De Dieu on ne se moque pas impunément, tôt ou tard :
Rohbacher a écrit :
« L’empereur, qui prétendait ainsi gouverner l’Église de Dieu, ne savait gouverner ni son empire ni sa propre personne.
En 686 il fit une paix funeste avec les Sarrasins ; car, pour leur complaire, il força traîtreusement une partie des Maronites, que les Sarrasins appelaient Mardaïtes ou rebelles, à leur livrer leurs forteresses pour se retirer dans l’Arménie et dans la Thrace.
En 692 il rompit non moins imprudemment cette paix. En 688 il avait rompu de même la paix avec les Bulgares, qui faillirent l’exterminer peu après avec toute son armée.
L’empire était ainsi ravagé d’un côté par les Bulgares, de l’autre par les Sarrasins.
Pour s’en consoler le jeune empereur élevait de superbes édifices, qui coûtaient encore plus à ses sujets que les incursions des Barbares.
Afin d’embellir les dehors de son palais il fit construire une magnifique fontaine et un lieu de parade où il devait faire la revue de la faction bleue, qu’il honorait de sa faveur.
Il fit bâtir, dans son palais même, une salle de festin d’une étendue extraordinaire, dont le pavé et les murs étaient revêtus des marbres les plus précieux et enrichis de compartiments d’or.
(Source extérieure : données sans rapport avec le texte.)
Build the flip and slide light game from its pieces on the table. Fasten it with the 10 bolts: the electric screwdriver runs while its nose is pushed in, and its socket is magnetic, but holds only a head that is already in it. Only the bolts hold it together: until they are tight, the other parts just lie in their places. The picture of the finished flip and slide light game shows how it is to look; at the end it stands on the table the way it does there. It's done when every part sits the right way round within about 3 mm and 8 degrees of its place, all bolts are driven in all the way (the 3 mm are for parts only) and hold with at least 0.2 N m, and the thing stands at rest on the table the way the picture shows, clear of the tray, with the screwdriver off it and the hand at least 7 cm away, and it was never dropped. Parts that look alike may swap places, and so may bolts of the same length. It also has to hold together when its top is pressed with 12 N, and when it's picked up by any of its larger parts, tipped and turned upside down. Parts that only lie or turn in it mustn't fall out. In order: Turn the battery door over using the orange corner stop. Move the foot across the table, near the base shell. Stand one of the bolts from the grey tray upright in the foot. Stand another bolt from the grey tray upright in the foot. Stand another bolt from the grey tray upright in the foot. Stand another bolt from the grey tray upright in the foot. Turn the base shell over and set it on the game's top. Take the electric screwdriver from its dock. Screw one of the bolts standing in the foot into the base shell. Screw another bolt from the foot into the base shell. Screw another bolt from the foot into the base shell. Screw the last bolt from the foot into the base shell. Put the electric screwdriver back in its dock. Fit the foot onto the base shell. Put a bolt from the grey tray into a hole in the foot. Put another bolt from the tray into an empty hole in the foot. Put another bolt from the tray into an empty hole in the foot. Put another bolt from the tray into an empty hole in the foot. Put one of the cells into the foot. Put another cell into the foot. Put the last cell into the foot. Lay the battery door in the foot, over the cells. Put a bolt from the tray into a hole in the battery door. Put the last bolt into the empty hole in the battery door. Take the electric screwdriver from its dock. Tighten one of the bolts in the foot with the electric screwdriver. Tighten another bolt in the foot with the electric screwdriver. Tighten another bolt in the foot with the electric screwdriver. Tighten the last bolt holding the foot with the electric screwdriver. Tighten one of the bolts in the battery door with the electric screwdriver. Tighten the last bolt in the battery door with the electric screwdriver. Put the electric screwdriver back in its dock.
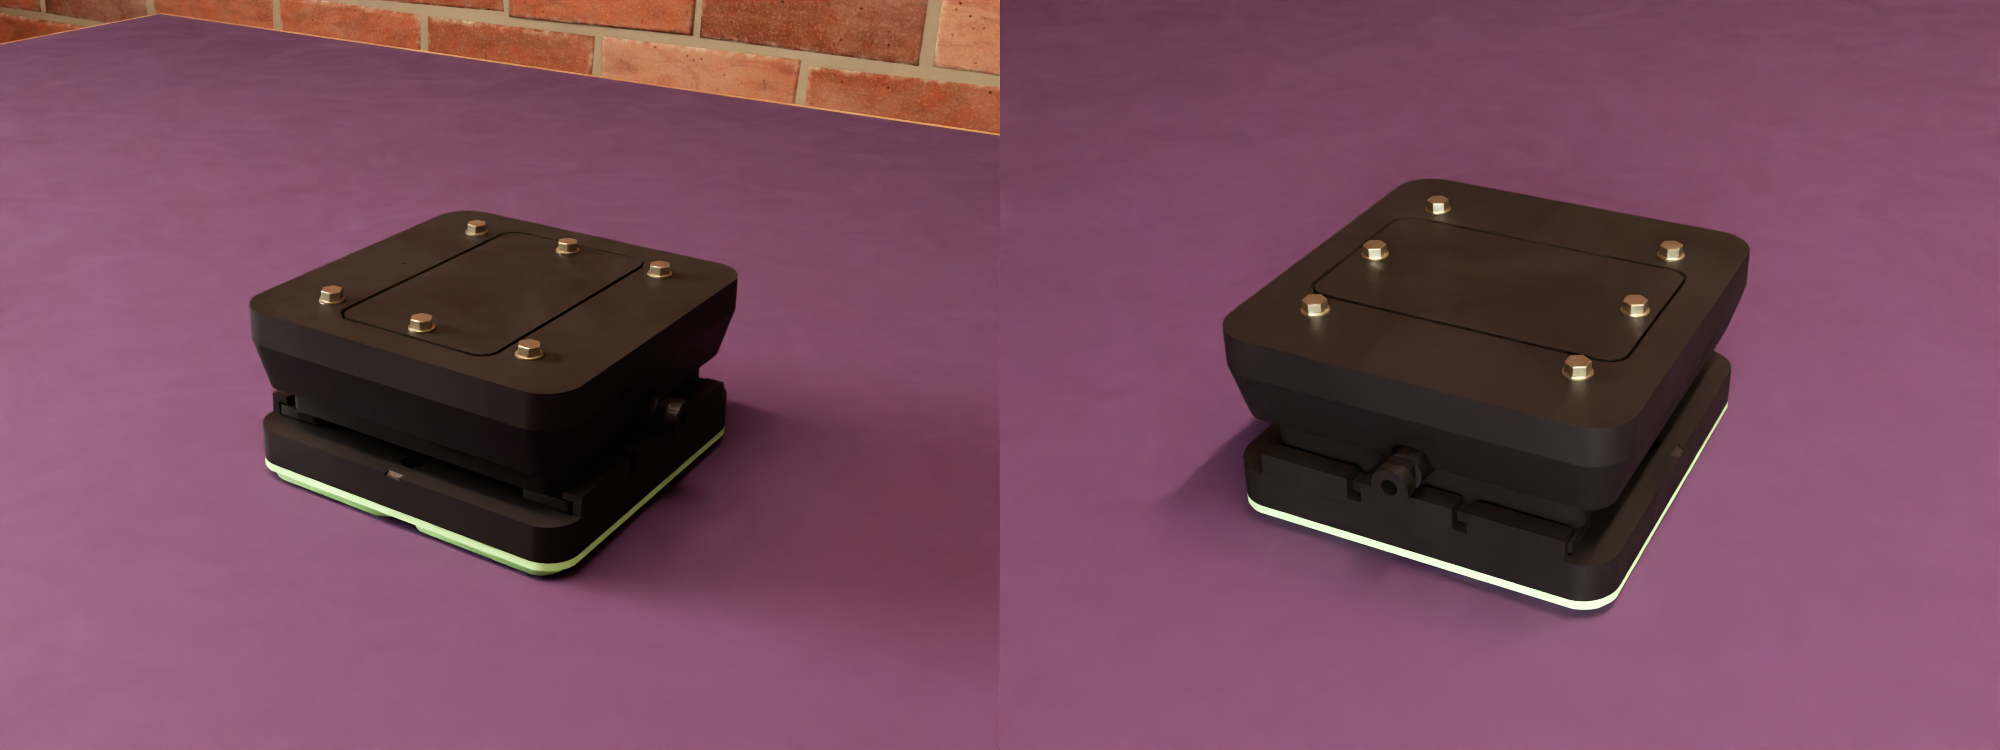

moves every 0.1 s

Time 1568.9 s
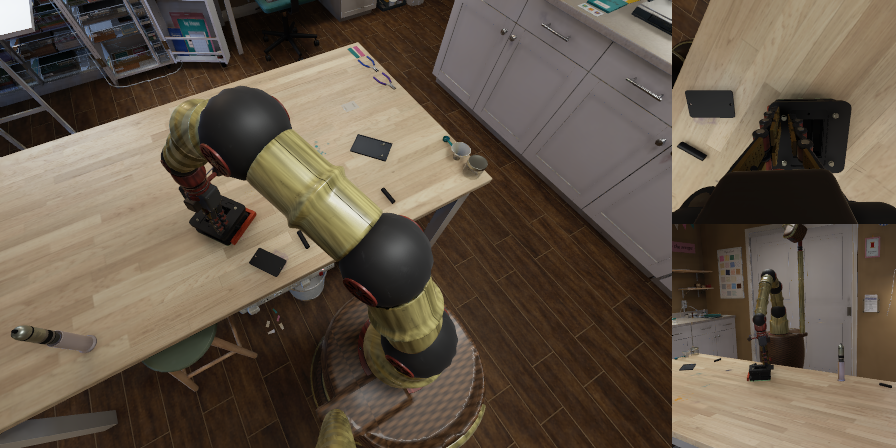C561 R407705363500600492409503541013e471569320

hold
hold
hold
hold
Pour exécuter ses desseins il fallait abattre une église de la Sainte Vierge.
L’empereur s’adressa au patriarche Gallinicus, qui avait succédé à Paul, mort l’an 693, et lui ordonna de prononcer les prières en usage lorsqu’il était besoin de détruire un lieu saint ; le patriarche répondit qu’il avait des formules de prière pour la construction des églises, mais qu’il n’en avait point pour leur destruction.
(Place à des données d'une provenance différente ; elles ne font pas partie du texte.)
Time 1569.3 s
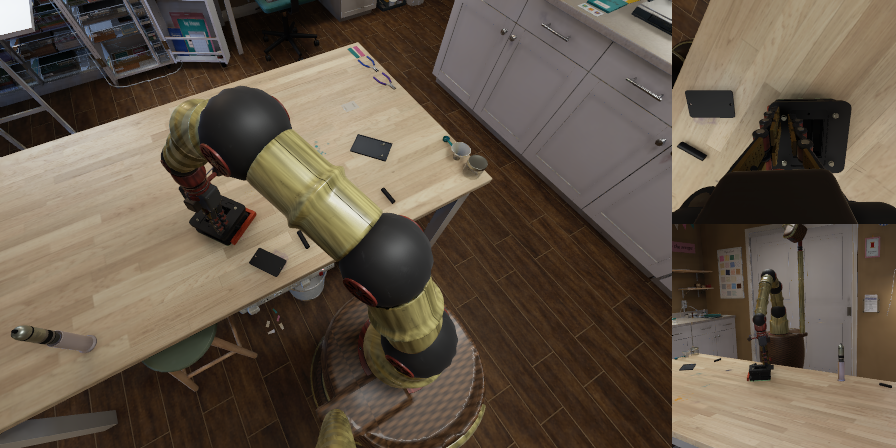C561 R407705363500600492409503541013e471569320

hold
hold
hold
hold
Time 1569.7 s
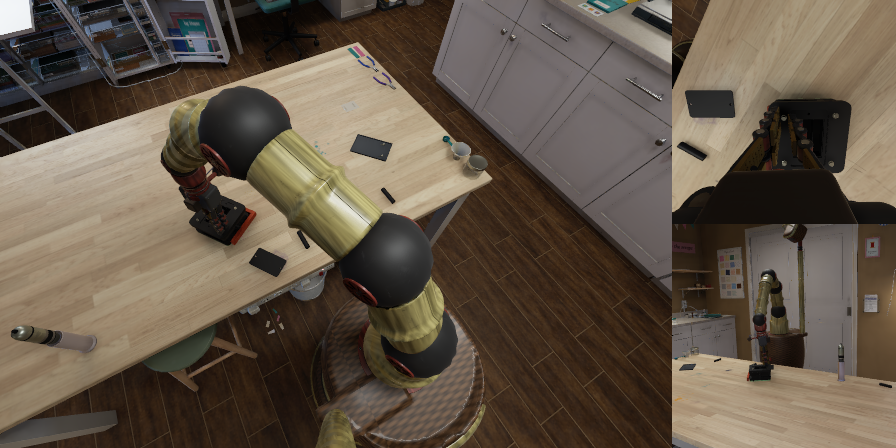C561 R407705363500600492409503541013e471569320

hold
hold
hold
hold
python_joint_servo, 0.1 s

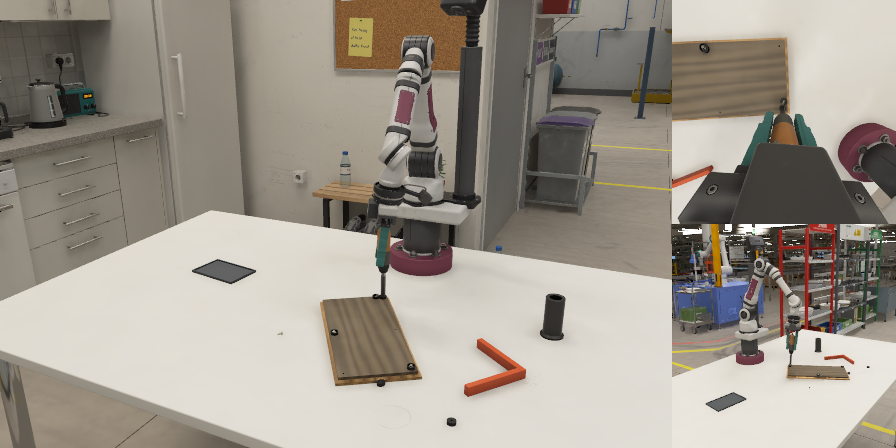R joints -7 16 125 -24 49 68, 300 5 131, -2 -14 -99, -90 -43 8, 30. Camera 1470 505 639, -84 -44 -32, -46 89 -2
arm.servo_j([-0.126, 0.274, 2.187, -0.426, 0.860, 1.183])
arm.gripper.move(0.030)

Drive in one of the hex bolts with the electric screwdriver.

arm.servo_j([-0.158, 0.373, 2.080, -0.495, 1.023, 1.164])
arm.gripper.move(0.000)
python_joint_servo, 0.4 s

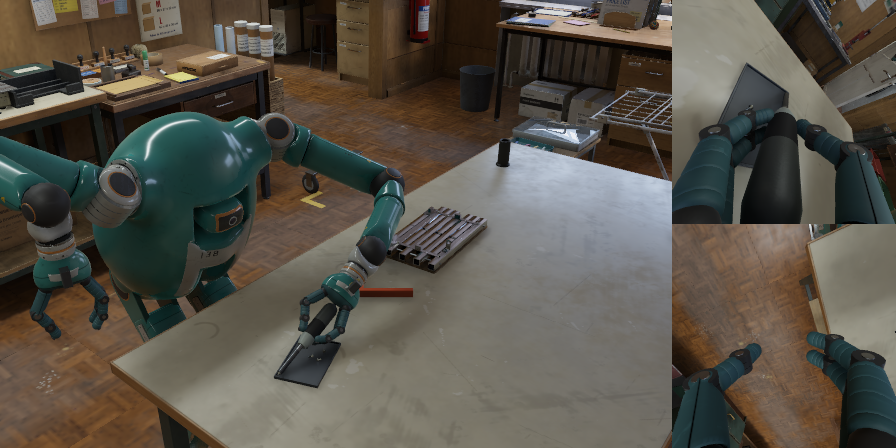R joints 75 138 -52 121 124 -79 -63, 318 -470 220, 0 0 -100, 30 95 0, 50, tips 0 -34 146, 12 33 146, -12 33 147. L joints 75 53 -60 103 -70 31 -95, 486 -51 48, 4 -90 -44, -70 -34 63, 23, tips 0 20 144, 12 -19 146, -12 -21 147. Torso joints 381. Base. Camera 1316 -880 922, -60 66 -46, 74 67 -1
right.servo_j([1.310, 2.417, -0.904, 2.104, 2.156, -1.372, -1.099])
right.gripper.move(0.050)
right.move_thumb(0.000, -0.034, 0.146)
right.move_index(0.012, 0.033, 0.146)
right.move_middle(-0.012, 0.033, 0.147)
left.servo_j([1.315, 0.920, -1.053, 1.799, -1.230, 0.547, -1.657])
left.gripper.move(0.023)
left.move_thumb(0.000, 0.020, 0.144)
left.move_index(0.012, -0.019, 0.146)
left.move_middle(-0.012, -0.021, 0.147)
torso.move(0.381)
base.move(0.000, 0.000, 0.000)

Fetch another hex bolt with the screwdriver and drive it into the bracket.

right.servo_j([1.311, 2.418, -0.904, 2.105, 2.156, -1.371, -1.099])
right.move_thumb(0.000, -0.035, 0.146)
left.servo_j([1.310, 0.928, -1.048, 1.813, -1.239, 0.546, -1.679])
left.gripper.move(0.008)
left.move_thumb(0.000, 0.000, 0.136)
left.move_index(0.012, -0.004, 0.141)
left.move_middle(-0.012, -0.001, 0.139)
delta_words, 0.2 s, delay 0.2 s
L’empereur insistant jusqu’à la violence, le patriarche dit : « A Dieu, qui supporte tout, gloire et honneur, maintenant et toujours, et dans les siècles des siècles. Amen.» Et aussitôt on abattit l’église.
L’empereur était secondé dans ses œuvres de folie par deux ministres principaux ; l’un était Étienne, Perse de nation et chef des eunuques.
Cet homme sanguinaire, préposé à la construction des nouveaux édifices, traitait inhumainement les ouvriers, et, sur le moindre sujet de plainte, il faisait tuer à coups de pierres et les manœuvres et les inspecteurs ; il porta même l’insolence jusqu’à faire donner le fouet à la mère de l’empereur.
L’autre était le grand-trésorier Théodote, autrefois moine. Plus cruel qu’Étienne, il inventait tous les jours de nouvelles taxes ; ni le rang ni la naissance ne pouvaient soustraire à ses persécutions ; il se faisait un jeu des confiscations, des proscriptions, des supplices même.
Payer lentement, murmurer contre l’imposition, c’était un crime digne de mort ; on pendait les contribuables par les pieds à un gibet, et on allumait au-dessous de leur tête un monceau de paille pour les asphyxier.
Tant de cruautés soulevaient tous les esprits ; une révolution était imminente.
Pour la prévenir l’empereur ordonna au général de ses troupes d’égorger pendant la nuit le peuple de Constantinople, à commencer par le patriarche.